Yes, many governments and businesses had been working on parity before the pandemic struck. But the global gender gap, defined by differences reflected in the social, political, intellectual, cultural and economic attainments or attitudes of men and women, will not narrow in the near future without all major stakeholders working together on a clear agenda—that of economic growth by inclusion.
The WEF report estimates 135 years to close the gap at our current rate of progress based on four pillars: educational attainment, health, economic participation and political empowerment.
India has slipped from rank 112 to 140 in a single year, confirming how hard women were hit by the pandemic. Pakistan and Afghanistan are the only two Asian countries that fared worse.

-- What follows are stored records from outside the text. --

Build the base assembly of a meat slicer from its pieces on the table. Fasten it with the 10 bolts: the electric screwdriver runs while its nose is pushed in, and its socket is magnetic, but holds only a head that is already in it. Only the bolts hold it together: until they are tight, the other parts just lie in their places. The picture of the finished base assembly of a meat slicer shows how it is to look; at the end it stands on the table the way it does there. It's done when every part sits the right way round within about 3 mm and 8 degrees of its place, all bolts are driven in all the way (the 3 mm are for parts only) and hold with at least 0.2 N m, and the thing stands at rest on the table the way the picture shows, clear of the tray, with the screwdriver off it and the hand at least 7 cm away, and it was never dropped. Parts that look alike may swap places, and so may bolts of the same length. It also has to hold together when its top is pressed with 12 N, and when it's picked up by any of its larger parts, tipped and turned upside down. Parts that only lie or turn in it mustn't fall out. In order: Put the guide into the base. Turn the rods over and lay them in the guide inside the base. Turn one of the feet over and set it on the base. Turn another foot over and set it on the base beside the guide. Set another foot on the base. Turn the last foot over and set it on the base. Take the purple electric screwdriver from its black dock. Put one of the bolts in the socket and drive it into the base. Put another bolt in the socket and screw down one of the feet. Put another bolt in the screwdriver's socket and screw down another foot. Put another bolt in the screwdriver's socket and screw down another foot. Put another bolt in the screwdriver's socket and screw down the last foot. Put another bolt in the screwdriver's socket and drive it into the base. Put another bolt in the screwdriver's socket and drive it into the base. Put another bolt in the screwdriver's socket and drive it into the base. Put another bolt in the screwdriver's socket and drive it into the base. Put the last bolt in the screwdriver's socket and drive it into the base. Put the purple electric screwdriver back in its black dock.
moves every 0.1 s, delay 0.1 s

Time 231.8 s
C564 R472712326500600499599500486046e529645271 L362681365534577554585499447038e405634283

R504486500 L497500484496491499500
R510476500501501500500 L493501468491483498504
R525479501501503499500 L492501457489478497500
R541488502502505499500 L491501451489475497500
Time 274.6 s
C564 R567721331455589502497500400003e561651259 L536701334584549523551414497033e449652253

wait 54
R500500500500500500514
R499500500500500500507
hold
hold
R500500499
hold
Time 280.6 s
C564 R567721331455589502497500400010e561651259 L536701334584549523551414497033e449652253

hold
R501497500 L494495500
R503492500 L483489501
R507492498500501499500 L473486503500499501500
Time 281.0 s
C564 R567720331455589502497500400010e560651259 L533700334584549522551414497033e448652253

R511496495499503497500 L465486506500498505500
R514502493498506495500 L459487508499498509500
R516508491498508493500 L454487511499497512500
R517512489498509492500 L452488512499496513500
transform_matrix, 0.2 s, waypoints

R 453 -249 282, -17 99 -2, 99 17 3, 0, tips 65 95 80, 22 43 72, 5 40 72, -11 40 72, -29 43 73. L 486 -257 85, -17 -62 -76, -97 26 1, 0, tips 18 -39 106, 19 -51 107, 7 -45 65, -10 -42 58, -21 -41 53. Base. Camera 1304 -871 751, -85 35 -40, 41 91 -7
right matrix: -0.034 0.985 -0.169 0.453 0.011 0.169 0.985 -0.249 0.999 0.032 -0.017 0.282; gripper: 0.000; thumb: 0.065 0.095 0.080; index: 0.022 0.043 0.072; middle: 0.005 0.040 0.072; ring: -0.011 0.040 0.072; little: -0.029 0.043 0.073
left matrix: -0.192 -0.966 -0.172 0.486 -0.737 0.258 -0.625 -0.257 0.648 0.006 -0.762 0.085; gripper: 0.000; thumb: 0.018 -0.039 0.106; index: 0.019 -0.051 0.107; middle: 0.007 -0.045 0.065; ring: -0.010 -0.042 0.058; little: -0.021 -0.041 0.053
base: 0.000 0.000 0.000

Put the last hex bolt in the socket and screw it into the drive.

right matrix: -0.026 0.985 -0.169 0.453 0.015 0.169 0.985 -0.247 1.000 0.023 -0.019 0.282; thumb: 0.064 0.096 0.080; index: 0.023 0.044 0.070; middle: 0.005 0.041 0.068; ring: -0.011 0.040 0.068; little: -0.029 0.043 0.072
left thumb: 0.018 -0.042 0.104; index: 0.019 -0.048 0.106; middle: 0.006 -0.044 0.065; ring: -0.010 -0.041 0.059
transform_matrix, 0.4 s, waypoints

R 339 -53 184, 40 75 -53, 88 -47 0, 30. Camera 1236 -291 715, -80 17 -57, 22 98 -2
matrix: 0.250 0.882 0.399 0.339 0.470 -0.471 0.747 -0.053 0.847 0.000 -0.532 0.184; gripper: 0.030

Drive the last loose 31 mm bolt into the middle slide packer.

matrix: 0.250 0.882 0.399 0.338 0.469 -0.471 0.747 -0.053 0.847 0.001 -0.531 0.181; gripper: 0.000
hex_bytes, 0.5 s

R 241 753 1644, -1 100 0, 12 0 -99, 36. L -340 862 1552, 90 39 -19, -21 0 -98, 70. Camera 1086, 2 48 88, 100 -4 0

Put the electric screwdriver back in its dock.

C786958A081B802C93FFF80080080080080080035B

Here are a few things we must do:
One, frame policies for equal-opportunity employment. Use technology and artificial intelligence to eliminate biases of gender, caste, etc, and select candidates at all levels on merit. Numerous surveys indicate that women in general have a better chance of landing jobs if their gender is not known to recruiters.
Two, foster a culture of gender sensitivity. Take a review of current policies and move from gender-neutral to gender-sensitive. Encourage and insist on diversity and inclusion at all levels, and promote more women internally to leadership roles. Demolish silos to let women grab potential opportunities in hitherto male-dominant roles. Work-from-home has taught us how efficiently women can manage flex-timings and productivity.
Three, deploy corporate social responsibility (CSR) funds for the education and skilling of women and girls at the bottom of the pyramid. CSR allocations to toilet building, the PM-Cares fund and firms’ own trusts could be re-channelled for this.
Four, get more women into research and development (R&D) roles. A study of over 4,000 companies found that more women in R&D jobs resulted in radical innovation. It appears women score far higher than men in championing change. If you seek growth from affordable products and services for low-income groups, women often have the best ideas.
Five, break barriers to allow progress. Cultural and structural issues must be fixed. Unconscious biases and discrimination are rampant even in highly-esteemed organizations. Establish fair and transparent human resource policies.
Six, get involved in local communities to engage them. As Michael Porter said, it is not possible for businesses to sustain long-term shareholder value without ensuring the welfare of the communities they exist in. It is in the best interest of enterprises to engage with local communities to understand and work towards lowering cultural and other barriers in society. It will also help connect with potential customers, employees and special interest groups driving the gender-equity agenda and achieve better diversity.